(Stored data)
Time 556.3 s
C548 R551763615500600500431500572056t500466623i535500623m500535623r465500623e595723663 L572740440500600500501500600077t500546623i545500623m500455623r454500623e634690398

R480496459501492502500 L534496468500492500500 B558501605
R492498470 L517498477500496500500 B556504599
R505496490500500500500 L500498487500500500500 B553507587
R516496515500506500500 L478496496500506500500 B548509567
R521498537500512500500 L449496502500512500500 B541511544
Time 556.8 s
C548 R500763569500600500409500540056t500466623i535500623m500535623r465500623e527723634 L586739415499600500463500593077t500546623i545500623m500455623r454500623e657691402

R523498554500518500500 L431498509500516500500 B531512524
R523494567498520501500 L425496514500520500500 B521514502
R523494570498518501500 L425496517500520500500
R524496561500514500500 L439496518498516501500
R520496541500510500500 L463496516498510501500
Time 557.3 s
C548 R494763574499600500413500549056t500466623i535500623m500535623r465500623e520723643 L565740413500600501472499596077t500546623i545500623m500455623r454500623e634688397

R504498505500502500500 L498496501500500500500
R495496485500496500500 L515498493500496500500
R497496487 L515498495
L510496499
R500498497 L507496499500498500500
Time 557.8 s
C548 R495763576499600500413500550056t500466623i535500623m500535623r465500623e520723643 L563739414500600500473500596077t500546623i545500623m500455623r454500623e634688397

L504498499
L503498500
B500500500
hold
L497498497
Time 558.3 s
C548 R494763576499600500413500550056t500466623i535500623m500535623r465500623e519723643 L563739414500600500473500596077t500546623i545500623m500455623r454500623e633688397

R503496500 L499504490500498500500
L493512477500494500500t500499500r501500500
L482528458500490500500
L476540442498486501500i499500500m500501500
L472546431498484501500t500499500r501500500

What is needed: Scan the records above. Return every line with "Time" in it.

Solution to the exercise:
Time 556.3 s
Time 556.8 s
Time 557.3 s
Time 557.8 s
Time 558.3 s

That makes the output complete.